Step 5: Build a Rubric (Optional)

For rubric-based metrics, use the Rubric Builder to define your own pass/fail rules. For example:

  • "The response must mention the refund policy"
  • "The response must not include any specific dollar amounts"
  • "The response must recommend contacting support for complex issues"

Step 6: Save the Eval Set

Click Save. Your eval set is stored and ready to run.


How to Run an Eval Set

  1. Open your eval set from the Custom Eval page.
  2. Click Run Eval.
  3. What happens: The system sends every test case prompt to the agent, collects the responses, and scores each one against your selected metrics.
  4. How long it takes: Depends on the number of test cases and the agent's response time. A 10-case eval set typically takes 1–3 minutes.

Viewing Results

Results appear in the Run History panel:

Custom Eval Run History

Custom Eval Results

Overall Score:

  • A summary score (typically 0–1 or 0–100 depending on the metric) showing how well the agent performed across all test cases.
  • Displayed with a progress bar for visual clarity.

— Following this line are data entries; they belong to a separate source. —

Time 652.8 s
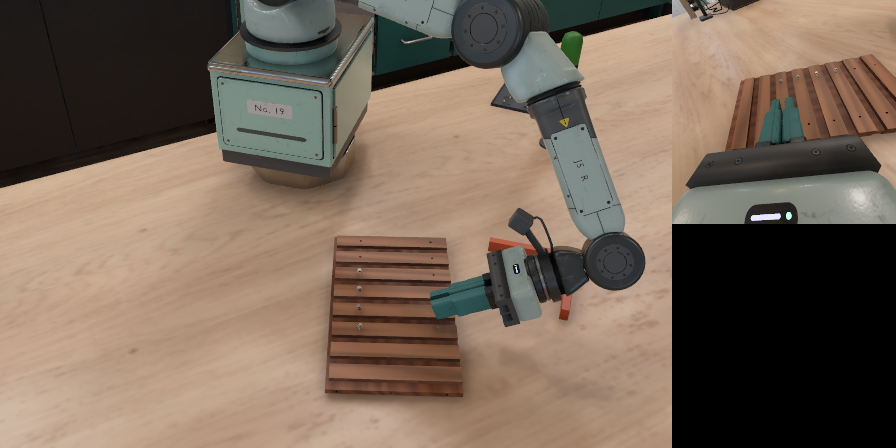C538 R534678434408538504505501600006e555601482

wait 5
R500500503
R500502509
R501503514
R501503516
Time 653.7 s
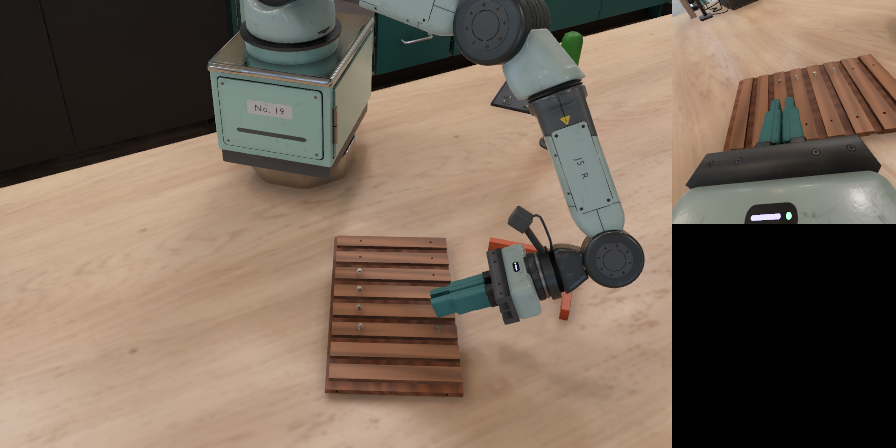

Per-Case Breakdown: Click any run to see individual results:

ColumnWhat It Shows
Test CaseThe prompt that was sent
Agent ResponseWhat the agent actually replied
Expected AnswerYour golden answer (if provided)
ScoreThe metric score for this specific test case
Pass/FailWhether the score meets the threshold

Understanding Your Scores

Score RangeQuality LevelWhat to Do
0.9–1.0 (or 90–100)ExcellentYour agent handles these cases well. Consider adding harder test cases.
0.7–0.9 (or 70–90)GoodSolid performance with room for improvement. Review the lower-scoring cases.
0.5–0.7 (or 50–70)Needs ImprovementSignificant quality gaps. Analyze which cases failed and why.
Below 0.5 (or below 50)PoorThe agent is struggling with these cases. Review the system prompt and agent configuration.

Common Use Cases

ScenarioHow to Set It Up
"I want to test if my FAQ bot gives correct answers"Create test cases with FAQ questions and expected answers. Use response_match_score or final_response_match_v2.
"I want to check if responses are coherent and well-written"Create test cases with various prompts (no expected answers needed). Use coherence + fluency.
"I want to ensure my agent doesn't hallucinate"Create test cases with factual questions. Use groundedness + hallucinations_v1.
"I want to verify my agent uses tools correctly"Create test cases that require tool use. Use tool_trajectory_avg_score.
"I changed my agent's prompt and want to check for regressions"Re-run your existing eval set and compare the new scores against previous runs in the history.

Tips for Beginners

  • Start with 5–10 test cases — Cover the most common and most important use cases for your agent.
  • Include both easy and hard cases — Easy cases verify basic functionality; hard cases reveal the agent's limits.
  • Use multiple metrics — Don't rely on a single metric. Use a combination (e.g., response_match + coherence + safety) for a complete picture.
  • Re-run after changes — Every time you update your agent's system prompt, re-run your eval set to check for regressions.
  • Grow your eval set over time — When you find a bug in production, add it as a new test case to prevent regressions.